As you can imagine, this is a very large graph, so I would like to come up with some sort of hashing functionality to detect duplicate nodes in this graph (thus speeding up the traversal).
I am largely unfamiliar with hashing functions, but here is what I am thinking... Each node is essentially a different state of the rubik's cube. So if I come to a cube state (node) that has already be seen, I want to skip over it. So I need a hashing function that takes me from the state variable to a checksum, where the state variable is a 54-character string. The only allowed characters are y, r, g, o, b, w
(which correspond to colors).
Any help designing this hash function would be greatly appreciated.
For the fastest duplicate detection and removal - avoid generating many of the repeated positions in the first place. This is easy to do and quicker than generating and then finding the repeats. So for example if you have moves like F and B, if you allow the sub sequence FB don't also allow BF, which gives the same result. If you've just done 3F, don't follow it with F. You can generate a small look-up table for allowed next moves, given the last three moves.

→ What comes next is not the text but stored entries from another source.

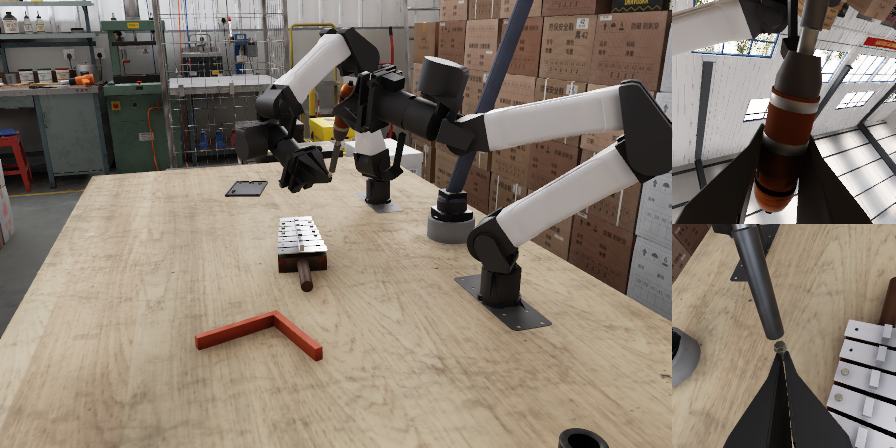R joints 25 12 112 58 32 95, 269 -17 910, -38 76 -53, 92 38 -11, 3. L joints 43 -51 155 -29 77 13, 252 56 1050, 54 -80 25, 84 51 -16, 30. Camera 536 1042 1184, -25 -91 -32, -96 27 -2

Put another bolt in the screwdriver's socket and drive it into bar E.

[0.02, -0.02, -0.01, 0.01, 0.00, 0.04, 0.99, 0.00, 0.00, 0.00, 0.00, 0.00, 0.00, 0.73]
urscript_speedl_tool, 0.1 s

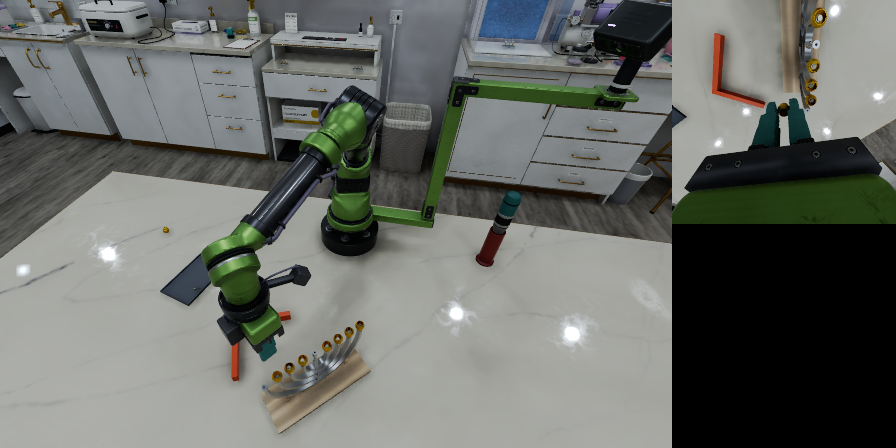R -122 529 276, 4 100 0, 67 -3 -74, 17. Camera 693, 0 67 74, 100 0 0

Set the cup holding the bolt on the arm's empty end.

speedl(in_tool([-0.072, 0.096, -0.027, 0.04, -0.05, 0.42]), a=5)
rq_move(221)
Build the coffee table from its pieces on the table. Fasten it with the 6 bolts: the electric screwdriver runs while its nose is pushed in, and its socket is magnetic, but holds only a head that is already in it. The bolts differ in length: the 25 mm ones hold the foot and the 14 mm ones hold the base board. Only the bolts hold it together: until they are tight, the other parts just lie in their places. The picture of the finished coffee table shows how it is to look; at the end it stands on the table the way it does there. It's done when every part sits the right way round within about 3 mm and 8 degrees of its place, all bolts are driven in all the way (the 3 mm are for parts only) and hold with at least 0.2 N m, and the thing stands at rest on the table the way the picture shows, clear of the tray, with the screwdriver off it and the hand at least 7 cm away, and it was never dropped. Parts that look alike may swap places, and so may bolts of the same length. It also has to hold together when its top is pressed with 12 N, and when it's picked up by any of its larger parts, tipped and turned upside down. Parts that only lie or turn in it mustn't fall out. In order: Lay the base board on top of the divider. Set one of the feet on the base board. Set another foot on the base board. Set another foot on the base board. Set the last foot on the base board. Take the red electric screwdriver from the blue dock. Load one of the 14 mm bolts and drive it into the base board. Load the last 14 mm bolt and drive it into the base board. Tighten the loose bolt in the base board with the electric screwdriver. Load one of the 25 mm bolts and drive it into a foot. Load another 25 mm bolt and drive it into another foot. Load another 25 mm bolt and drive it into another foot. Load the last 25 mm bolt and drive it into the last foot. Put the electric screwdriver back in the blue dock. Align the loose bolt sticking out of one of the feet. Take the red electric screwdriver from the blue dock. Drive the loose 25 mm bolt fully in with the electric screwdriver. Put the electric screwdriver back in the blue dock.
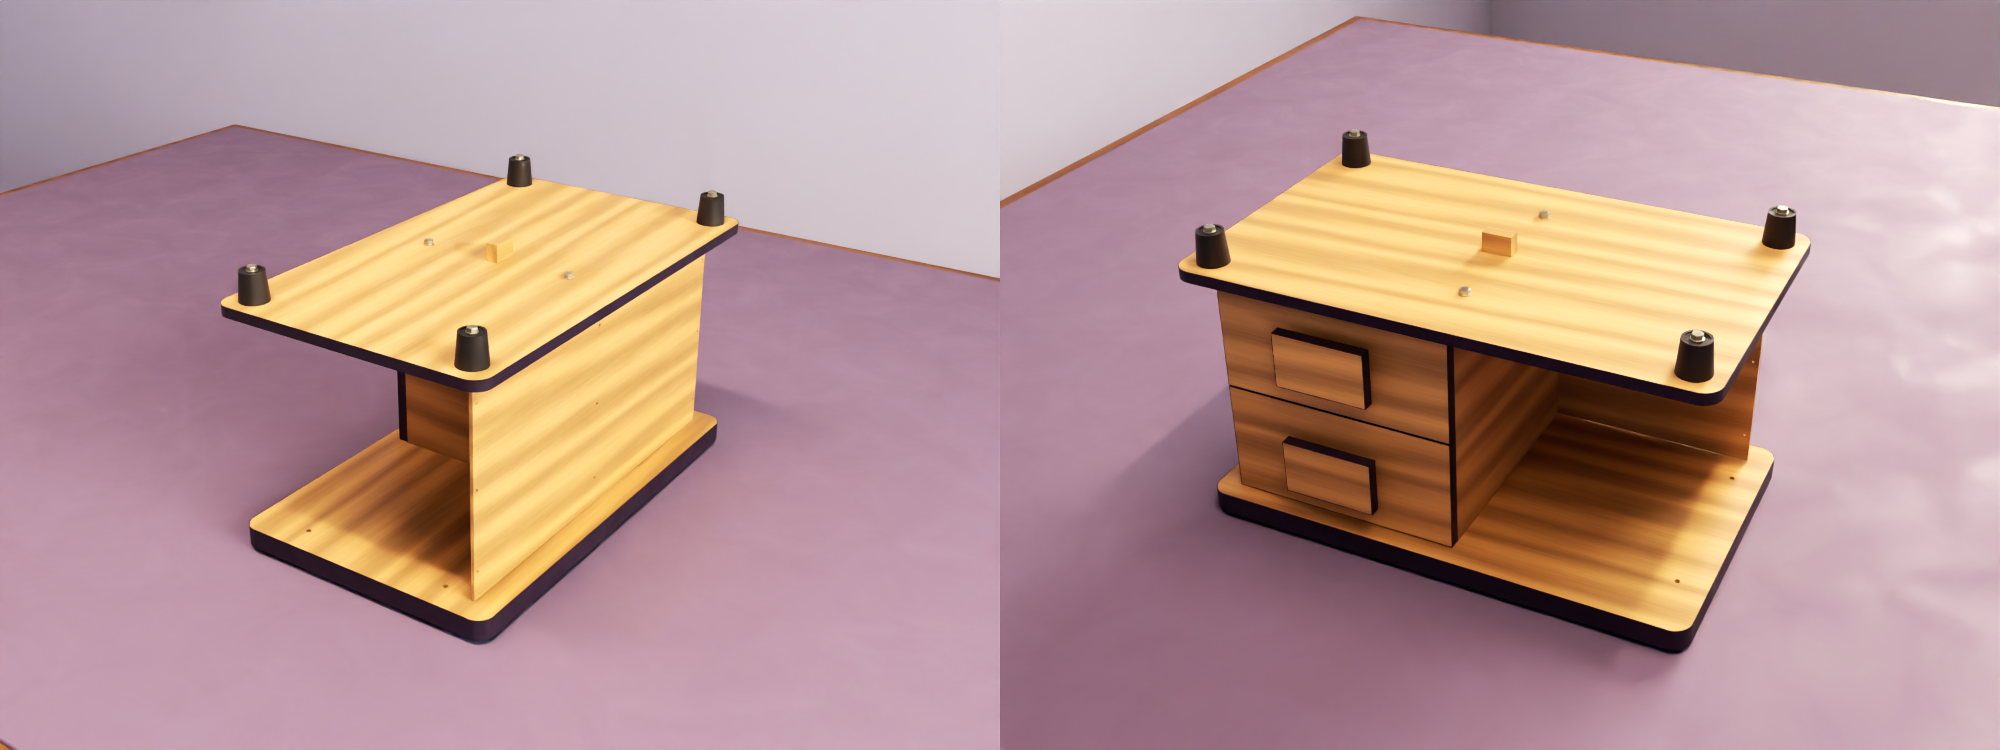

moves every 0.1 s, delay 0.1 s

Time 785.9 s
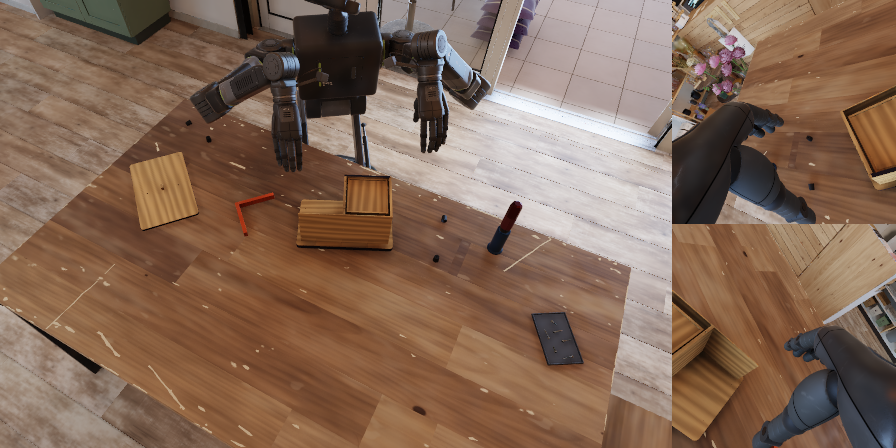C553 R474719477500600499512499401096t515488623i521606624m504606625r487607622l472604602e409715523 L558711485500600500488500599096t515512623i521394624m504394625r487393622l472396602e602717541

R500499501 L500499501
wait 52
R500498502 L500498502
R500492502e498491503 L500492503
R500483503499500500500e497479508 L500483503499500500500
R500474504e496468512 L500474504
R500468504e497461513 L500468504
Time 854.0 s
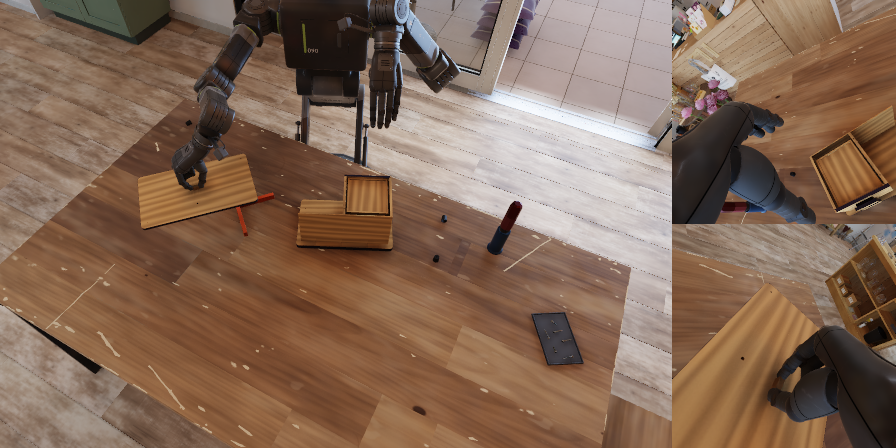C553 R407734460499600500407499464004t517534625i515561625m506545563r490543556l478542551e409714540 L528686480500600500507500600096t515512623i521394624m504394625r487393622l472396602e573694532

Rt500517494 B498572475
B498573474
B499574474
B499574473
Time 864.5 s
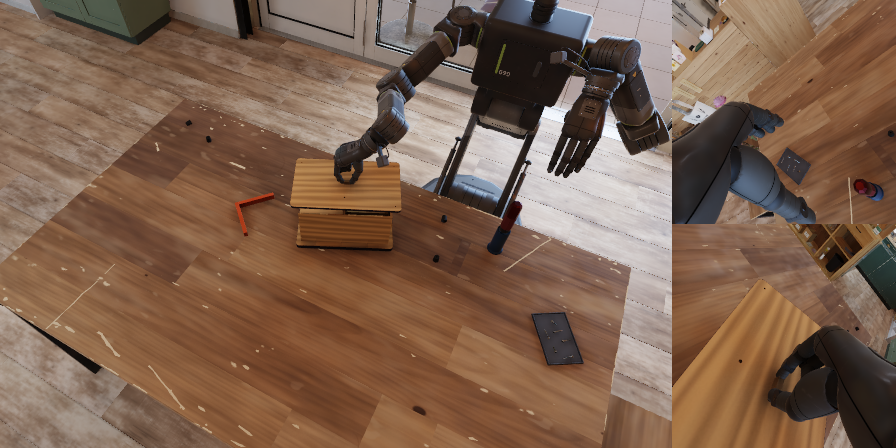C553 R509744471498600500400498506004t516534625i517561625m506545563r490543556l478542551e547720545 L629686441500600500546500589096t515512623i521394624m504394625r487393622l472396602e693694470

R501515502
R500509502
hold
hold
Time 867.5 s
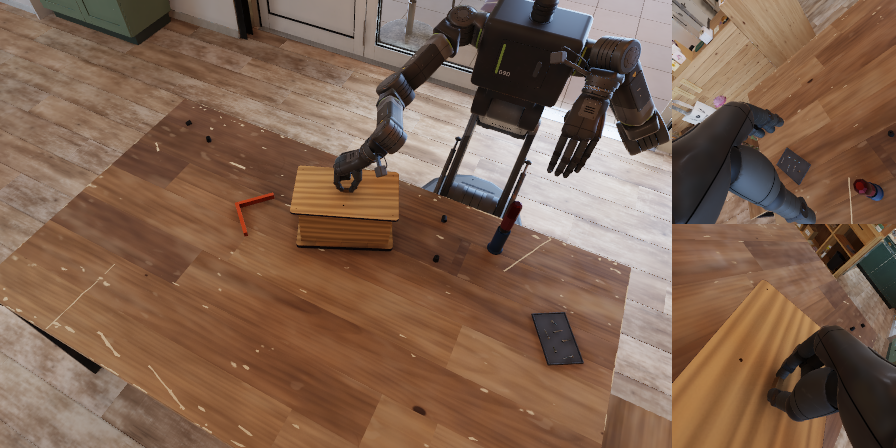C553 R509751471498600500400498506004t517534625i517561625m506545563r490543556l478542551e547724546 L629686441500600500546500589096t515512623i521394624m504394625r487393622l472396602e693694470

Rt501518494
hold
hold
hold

For the remaining duplicates you want a fast hash because there are a lot of positions. To make your hash go fast, as others have commented, you want what it hashes from, the representation of the position, to be small. There are 12 edge cubies and there are 8 corner cubies. Representing each cubies position and orientation need take only five bits per cubie, i.e. 100 bits (12.5 bytes) total. For edges its four bits for position and one for flip. For corners its three bits for position and 2 for spin. You can ignore the last edge cubie since its position and flip is fixed by the others. With this representation you are already down to 12 bytes for the position.
You have about 70 real bits of information in a rubik cube position, and 96 bits is close enough to 70 to make it actually counter productive hashing those bits further. I.e. treat this representation of the board as your hash. That may sound a bit strange, but from your question I'm envisaging you at the same time experimenting with a less compact representation of the cube that is more amenable to your pattern matching. In that case the 12 byte value can be treated as if it were a hash, with the advantage that it's a hash that never has a collision. That makes the duplicate testing code and new value insertion shorter and simpler and faster. It's going to be cheaper than the MD5 solutions suggested so far.
There are many other tricks you could use to cut down the work in searching for repeated positions. Have a look at http://cube20.org/ for ideas.